The cab driver leads the way, as Mauler & Killer Kong grab their luggage. Scene fades out.
Mauler is seen hanging up the phone with such force that the phone is ripped off the wall. Mauler storms over to the area that Killer Kong is sitting, cursing up a storm & kicking several cans around, sending them quite a distance out of the view of the camera.
Mauler
Idiot cab service. They've been doing nothing but stall & stall on getting here. I'm gonna rip someone's throat out, if something doesn't change quickly.
Killer Kong
Why didn't you just call them with your cell, when we were cleared to use them? The wait for the cab wouldn't have been so long.
Mauler
I don't get any bars, out here. Lousy cell service. Lousy hick town. Lousy hick airports. Beginning of a new year and I'm already in a foul mood.
Killer Kong
You think you can keep that foul mood for a few more days?
Mauler
I can keep this mood for a few months, if I needed to.
Killer Kong
Good. We need to rip some heads off, shortly. We finally have a chance to get ourselves into a SNW Tag Team Title Match. Only way we can do that is by ripping a few heads off at No Holds Barred, first.
Mauler
Who do we get to cripple?
Killer Kong
The Alley Rats, The C.I.A. & The Young Gunz in a gauntlet match.
Mauler
Good....it won't be some kind of clusterf*ck, then. Gives me a chance to enjoy the pain that I'm bringing, this way. What I wouldn't give, just for the chance to f*ck a few people up.

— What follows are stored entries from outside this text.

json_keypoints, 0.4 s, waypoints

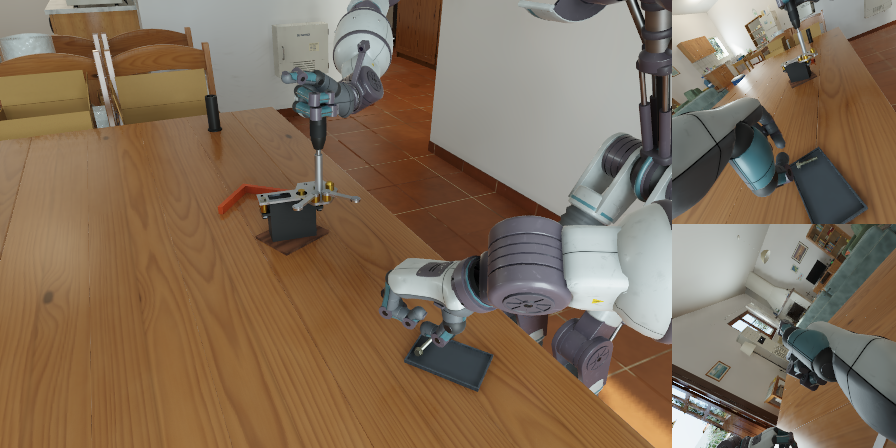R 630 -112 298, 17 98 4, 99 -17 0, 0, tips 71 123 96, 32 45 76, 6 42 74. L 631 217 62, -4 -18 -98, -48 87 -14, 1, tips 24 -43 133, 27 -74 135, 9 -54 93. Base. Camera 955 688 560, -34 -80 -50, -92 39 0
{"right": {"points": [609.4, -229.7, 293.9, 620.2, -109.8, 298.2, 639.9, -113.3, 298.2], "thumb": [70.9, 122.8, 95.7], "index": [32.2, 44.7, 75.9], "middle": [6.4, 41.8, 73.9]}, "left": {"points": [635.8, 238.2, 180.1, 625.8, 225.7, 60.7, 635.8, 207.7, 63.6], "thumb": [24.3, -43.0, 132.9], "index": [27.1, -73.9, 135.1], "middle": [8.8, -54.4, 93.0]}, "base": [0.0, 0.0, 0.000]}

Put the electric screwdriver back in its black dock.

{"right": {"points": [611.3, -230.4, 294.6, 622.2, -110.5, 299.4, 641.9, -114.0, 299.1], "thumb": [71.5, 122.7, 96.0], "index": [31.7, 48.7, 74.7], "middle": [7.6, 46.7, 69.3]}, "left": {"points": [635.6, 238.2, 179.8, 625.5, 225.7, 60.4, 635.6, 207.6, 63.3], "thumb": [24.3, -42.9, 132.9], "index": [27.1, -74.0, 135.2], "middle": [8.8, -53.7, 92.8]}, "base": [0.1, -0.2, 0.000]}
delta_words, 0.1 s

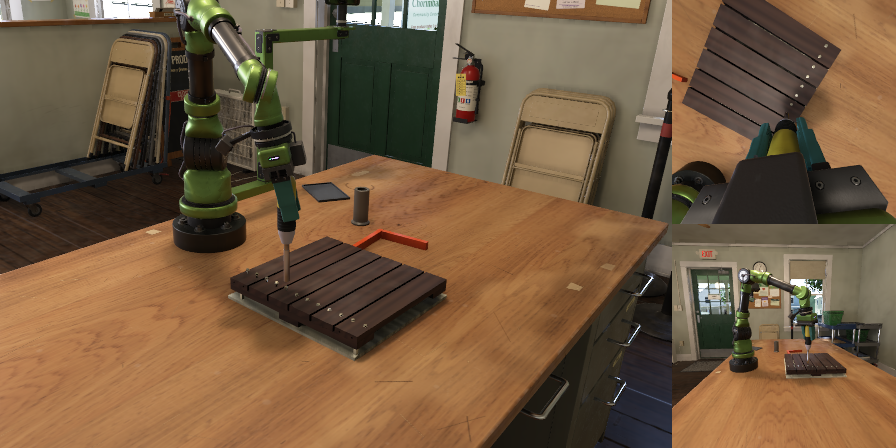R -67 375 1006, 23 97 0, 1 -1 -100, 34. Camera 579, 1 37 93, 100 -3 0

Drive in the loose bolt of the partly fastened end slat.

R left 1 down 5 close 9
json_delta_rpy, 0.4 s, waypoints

Alley Rats, Young Gunz, C.I.A., as good as these teams might be, they lack what it takes to beat us. They aren't mean enough to stop us. They have no knowledge of what Hell is like. No Holds Barred.....we show our opponents what Hell is like.
Killer Kong
The CIA, for example, will get a beatdown that even the Gotti's would've been proud of. Scratch that.....the Gotti's were punk bitches. Our beating of the CIA will show all these Mob posers just how a beating should take place. Manzetti.....Appice.....time to sleep with da' fishes! We've got some cement shoes ready for you. All that's left to do is give you paisans a proper fitting for those shoes.
Mauler
Young Gunz....Samuel Hale and Marcus Ryan! Nothing more then a couple of young, arrogant, pretty boy wannabes. F**king girlie men should be more concerned about kicking ass & taking names, not trying to show off to the fans, their boyfriends or their dates....which happen to be their mothers.

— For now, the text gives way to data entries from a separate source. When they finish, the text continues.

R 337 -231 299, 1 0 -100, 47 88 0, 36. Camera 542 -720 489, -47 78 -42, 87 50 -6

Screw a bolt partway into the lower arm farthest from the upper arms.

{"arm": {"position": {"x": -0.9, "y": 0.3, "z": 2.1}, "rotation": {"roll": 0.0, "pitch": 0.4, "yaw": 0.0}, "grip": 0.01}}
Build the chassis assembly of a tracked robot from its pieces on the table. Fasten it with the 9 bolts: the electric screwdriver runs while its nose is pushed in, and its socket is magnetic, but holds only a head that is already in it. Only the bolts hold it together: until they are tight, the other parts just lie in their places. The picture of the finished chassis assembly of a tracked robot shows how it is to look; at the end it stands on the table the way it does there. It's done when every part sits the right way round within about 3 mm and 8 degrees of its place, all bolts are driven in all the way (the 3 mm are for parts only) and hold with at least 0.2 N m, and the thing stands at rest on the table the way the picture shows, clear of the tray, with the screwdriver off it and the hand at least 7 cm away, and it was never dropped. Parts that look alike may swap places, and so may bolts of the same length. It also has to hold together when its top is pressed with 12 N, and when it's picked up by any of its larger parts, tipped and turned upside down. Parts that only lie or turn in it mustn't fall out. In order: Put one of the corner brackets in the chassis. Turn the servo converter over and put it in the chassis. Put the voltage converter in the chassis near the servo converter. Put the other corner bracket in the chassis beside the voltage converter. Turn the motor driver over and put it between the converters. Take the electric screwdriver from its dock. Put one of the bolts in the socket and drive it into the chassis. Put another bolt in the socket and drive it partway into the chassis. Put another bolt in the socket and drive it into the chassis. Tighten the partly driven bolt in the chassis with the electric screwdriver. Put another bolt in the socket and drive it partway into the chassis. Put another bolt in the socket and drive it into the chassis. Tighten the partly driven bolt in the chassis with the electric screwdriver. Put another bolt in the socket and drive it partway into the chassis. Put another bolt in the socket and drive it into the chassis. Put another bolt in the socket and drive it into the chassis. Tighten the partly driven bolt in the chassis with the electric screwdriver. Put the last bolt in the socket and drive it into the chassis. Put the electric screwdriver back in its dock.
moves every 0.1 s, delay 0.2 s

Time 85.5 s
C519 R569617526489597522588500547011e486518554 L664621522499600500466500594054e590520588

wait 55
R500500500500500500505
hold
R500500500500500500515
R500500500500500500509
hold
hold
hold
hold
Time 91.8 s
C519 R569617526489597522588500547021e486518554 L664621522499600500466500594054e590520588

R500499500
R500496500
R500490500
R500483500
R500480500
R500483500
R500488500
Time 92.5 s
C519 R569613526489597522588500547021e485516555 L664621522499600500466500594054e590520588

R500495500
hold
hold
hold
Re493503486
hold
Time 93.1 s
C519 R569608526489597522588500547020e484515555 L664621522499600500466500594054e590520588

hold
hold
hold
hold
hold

Don't think for a moment that we've forgotten about Myke Rhines, either. If Myke even tries butting into the match, we've got two big, mean SOB's waiting to plant their feet where the sun doesn't shine. Get it? Got it? Good!
Killer Kong
Finally, the Alley Ratz. Nothing more then a couple of stoners. I'm not even sure that calling them stoners is good enough for such losers.
Mauler
I used to torment the stoners all the time, back in high school....at least, whenever I was still allowed on school property.
Killer Kong
You mean when you weren't being suspended or expelled for something, right?
Mauler
Pretty much.
Killer Kong
Then this should be nothing new for you.....except that you'll actually be rewarded for doing it, this time around.
Mauler
I get to have a little fun beating up on these dopers.
Killer Kong
The Alley Ratz are the lowest form of scum to ever exist.
Mauler
They're ICP fans?
Killer Kong
Yup!
Mauler
(Disturbed look comes over his face)
Looks like we'll be performing a public service for the people of Texas. We'll be ridding the state of a couple of delinquents, while earning ourselves a Tag Team Title match.

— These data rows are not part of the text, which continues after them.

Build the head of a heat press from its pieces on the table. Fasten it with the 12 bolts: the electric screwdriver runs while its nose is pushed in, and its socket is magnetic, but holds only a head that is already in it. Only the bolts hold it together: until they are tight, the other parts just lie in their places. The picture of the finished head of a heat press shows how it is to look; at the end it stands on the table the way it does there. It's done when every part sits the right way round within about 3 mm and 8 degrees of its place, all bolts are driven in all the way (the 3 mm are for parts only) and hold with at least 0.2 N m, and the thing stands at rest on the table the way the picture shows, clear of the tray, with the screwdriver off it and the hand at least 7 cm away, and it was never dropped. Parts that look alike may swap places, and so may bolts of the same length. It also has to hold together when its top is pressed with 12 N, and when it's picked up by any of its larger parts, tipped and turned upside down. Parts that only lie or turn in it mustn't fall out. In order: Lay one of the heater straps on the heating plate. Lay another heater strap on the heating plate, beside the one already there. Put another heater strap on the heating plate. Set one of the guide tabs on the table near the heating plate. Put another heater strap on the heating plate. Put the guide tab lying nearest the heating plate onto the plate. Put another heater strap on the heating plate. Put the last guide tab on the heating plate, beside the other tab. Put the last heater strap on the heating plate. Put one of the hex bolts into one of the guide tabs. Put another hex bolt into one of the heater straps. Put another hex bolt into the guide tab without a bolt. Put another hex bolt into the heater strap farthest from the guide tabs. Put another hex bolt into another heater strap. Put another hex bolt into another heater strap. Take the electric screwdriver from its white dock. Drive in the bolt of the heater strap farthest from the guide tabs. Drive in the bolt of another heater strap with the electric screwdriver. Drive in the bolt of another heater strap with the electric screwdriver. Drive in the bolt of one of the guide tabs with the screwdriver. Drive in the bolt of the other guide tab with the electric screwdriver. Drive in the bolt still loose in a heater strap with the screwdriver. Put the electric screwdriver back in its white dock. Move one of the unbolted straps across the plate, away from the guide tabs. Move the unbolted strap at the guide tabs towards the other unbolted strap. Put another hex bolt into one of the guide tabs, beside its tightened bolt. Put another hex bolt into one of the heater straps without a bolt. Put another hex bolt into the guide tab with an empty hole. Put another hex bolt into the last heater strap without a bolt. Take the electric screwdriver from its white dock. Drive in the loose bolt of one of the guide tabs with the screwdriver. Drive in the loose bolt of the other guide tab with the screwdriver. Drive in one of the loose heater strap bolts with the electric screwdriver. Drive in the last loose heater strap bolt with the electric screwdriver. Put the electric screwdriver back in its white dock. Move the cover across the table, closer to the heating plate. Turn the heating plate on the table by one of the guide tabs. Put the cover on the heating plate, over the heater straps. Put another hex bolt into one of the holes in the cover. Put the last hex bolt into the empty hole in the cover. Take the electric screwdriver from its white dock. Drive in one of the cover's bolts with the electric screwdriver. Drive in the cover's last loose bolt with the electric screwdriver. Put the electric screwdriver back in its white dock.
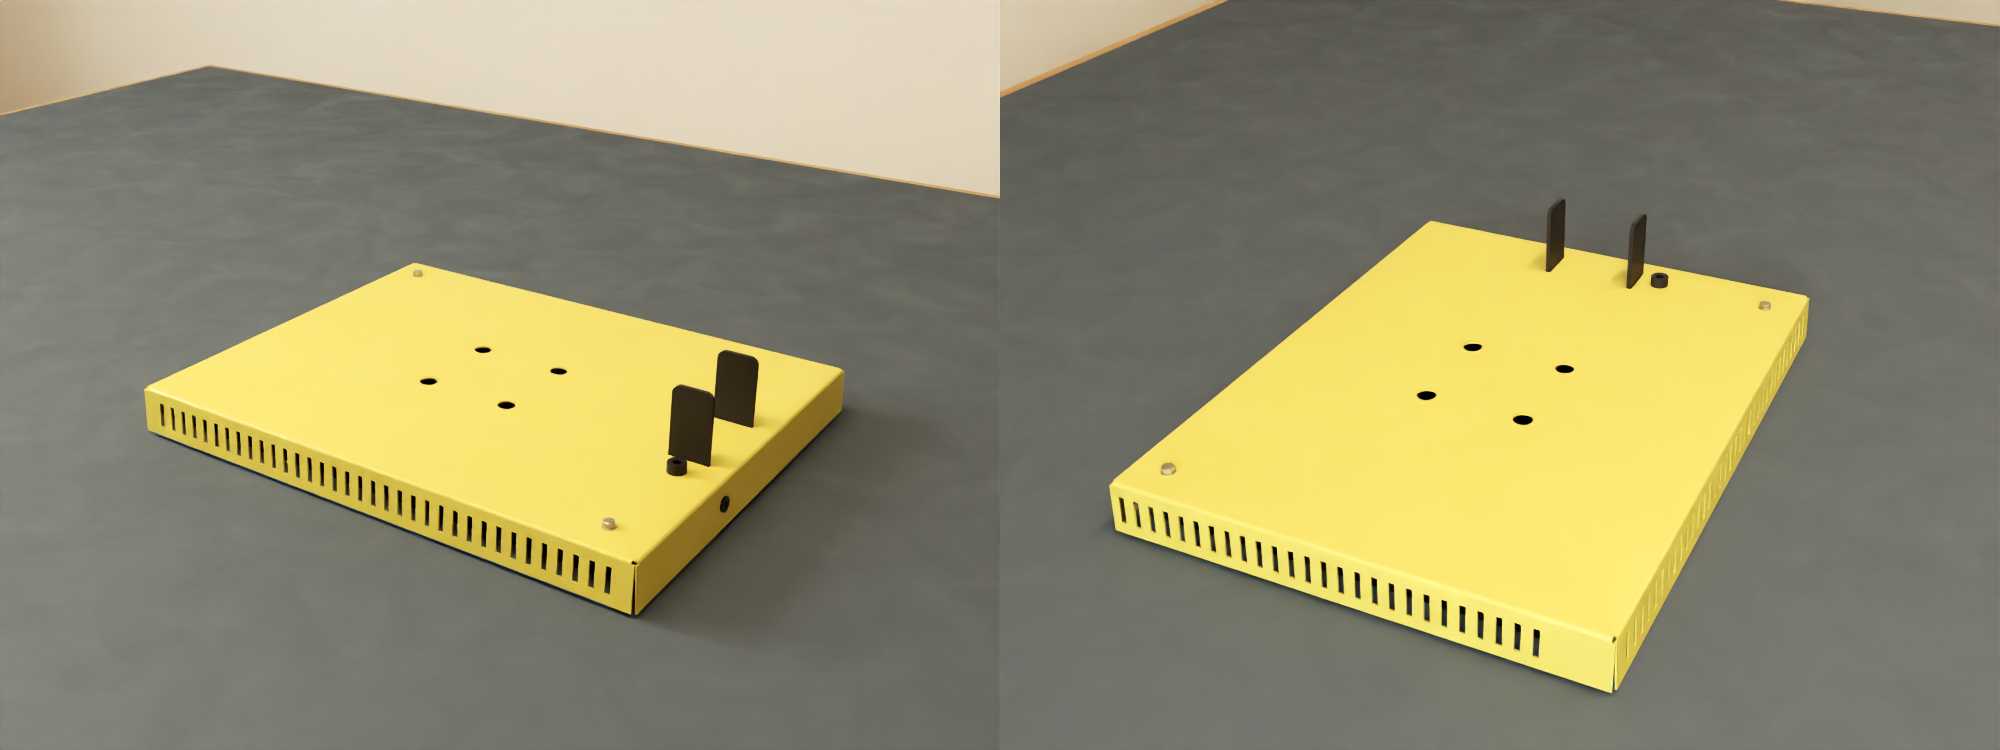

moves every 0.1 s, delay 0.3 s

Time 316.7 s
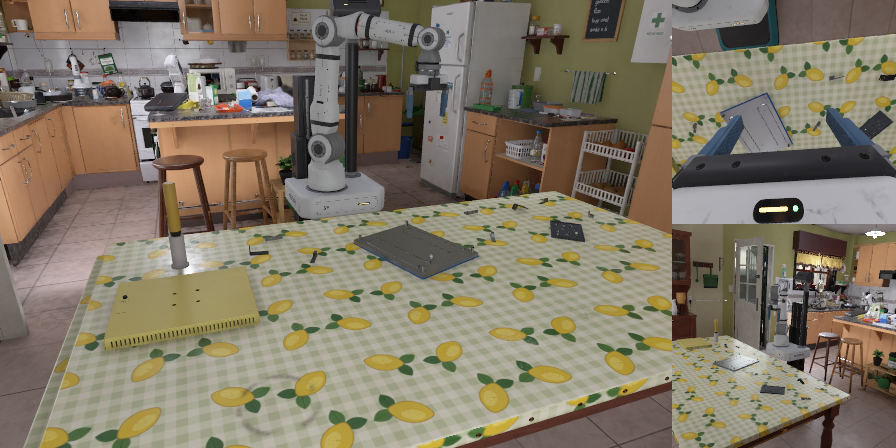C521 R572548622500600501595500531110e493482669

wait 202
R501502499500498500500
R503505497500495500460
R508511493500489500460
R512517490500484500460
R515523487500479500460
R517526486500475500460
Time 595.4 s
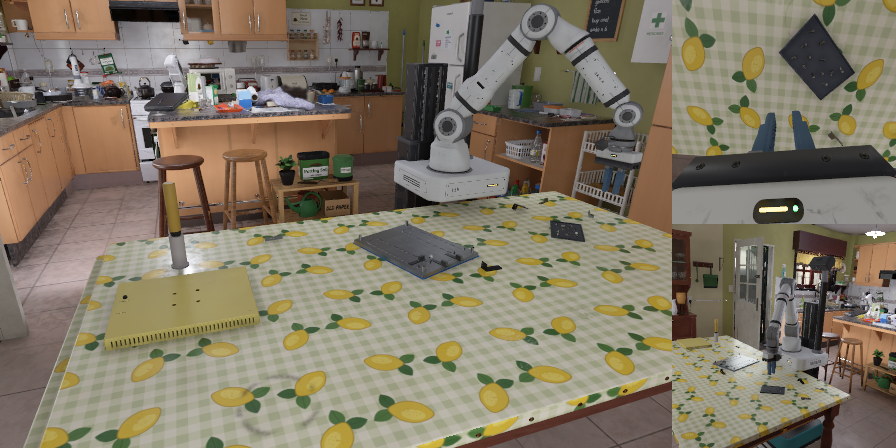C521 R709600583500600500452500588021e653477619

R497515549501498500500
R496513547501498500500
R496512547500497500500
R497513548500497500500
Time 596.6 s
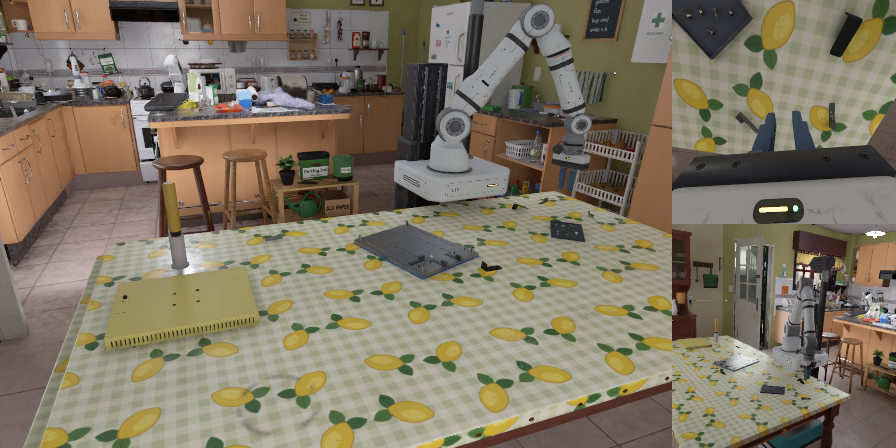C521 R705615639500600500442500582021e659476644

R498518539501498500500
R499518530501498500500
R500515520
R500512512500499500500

I can't ask for anything better.
A middle aged man walks into the passenger lounge. He spots the Destruction Crew & points to them.
Unknown man
You two the Destruction Crew?
Mauler
Yeah, what of it?
Unknown man
I'm your cabbie.
Mauler
Finally. I need to find a decent bar. If I'm going to put up with Brownwood for any length of time, I'm gonna need some beer.
The cab driver leads the way, as Mauler & Killer Kong grab their luggage. Scene fades out.